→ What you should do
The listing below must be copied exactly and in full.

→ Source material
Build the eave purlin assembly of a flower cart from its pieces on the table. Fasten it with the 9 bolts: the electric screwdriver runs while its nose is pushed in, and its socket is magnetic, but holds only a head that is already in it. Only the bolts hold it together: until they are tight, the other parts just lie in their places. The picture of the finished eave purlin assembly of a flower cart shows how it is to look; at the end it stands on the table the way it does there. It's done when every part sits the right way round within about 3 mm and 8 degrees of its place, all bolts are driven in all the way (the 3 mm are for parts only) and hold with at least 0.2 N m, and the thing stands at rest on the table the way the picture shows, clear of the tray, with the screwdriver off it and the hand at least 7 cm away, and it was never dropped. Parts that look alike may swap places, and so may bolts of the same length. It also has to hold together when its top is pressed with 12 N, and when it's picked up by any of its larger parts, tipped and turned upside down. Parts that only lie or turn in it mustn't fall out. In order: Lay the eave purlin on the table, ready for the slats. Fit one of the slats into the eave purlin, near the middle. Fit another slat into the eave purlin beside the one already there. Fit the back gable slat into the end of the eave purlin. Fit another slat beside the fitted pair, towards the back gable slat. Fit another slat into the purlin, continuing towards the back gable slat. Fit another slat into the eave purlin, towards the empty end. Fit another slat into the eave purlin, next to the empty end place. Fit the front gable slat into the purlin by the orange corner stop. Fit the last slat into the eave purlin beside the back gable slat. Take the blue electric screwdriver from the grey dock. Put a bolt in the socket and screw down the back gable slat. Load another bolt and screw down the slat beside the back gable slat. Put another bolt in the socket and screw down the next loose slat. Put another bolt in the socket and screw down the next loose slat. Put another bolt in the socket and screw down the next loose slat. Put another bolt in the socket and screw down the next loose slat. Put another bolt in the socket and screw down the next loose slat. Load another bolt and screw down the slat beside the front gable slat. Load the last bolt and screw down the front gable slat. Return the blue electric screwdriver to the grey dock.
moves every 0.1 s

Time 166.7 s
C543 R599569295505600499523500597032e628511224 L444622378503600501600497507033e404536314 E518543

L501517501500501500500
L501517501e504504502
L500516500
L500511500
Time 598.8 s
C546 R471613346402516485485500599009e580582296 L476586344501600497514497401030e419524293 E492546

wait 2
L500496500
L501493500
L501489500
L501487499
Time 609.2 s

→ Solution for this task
Build the eave purlin assembly of a flower cart from its pieces on the table. Fasten it with the 9 bolts: the electric screwdriver runs while its nose is pushed in, and its socket is magnetic, but holds only a head that is already in it. Only the bolts hold it together: until they are tight, the other parts just lie in their places. The picture of the finished eave purlin assembly of a flower cart shows how it is to look; at the end it stands on the table the way it does there. It's done when every part sits the right way round within about 3 mm and 8 degrees of its place, all bolts are driven in all the way (the 3 mm are for parts only) and hold with at least 0.2 N m, and the thing stands at rest on the table the way the picture shows, clear of the tray, with the screwdriver off it and the hand at least 7 cm away, and it was never dropped. Parts that look alike may swap places, and so may bolts of the same length. It also has to hold together when its top is pressed with 12 N, and when it's picked up by any of its larger parts, tipped and turned upside down. Parts that only lie or turn in it mustn't fall out. In order: Lay the eave purlin on the table, ready for the slats. Fit one of the slats into the eave purlin, near the middle. Fit another slat into the eave purlin beside the one already there. Fit the back gable slat into the end of the eave purlin. Fit another slat beside the fitted pair, towards the back gable slat. Fit another slat into the purlin, continuing towards the back gable slat. Fit another slat into the eave purlin, towards the empty end. Fit another slat into the eave purlin, next to the empty end place. Fit the front gable slat into the purlin by the orange corner stop. Fit the last slat into the eave purlin beside the back gable slat. Take the blue electric screwdriver from the grey dock. Put a bolt in the socket and screw down the back gable slat. Load another bolt and screw down the slat beside the back gable slat. Put another bolt in the socket and screw down the next loose slat. Put another bolt in the socket and screw down the next loose slat. Put another bolt in the socket and screw down the next loose slat. Put another bolt in the socket and screw down the next loose slat. Put another bolt in the socket and screw down the next loose slat. Load another bolt and screw down the slat beside the front gable slat. Load the last bolt and screw down the front gable slat. Return the blue electric screwdriver to the grey dock.
moves every 0.1 s

Time 166.7 s
C543 R599569295505600499523500597032e628511224 L444622378503600501600497507033e404536314 E518543

L501517501500501500500
L501517501e504504502
L500516500
L500511500
Time 598.8 s
C546 R471613346402516485485500599009e580582296 L476586344501600497514497401030e419524293 E492546

wait 2
L500496500
L501493500
L501489500
L501487499
Time 609.2 s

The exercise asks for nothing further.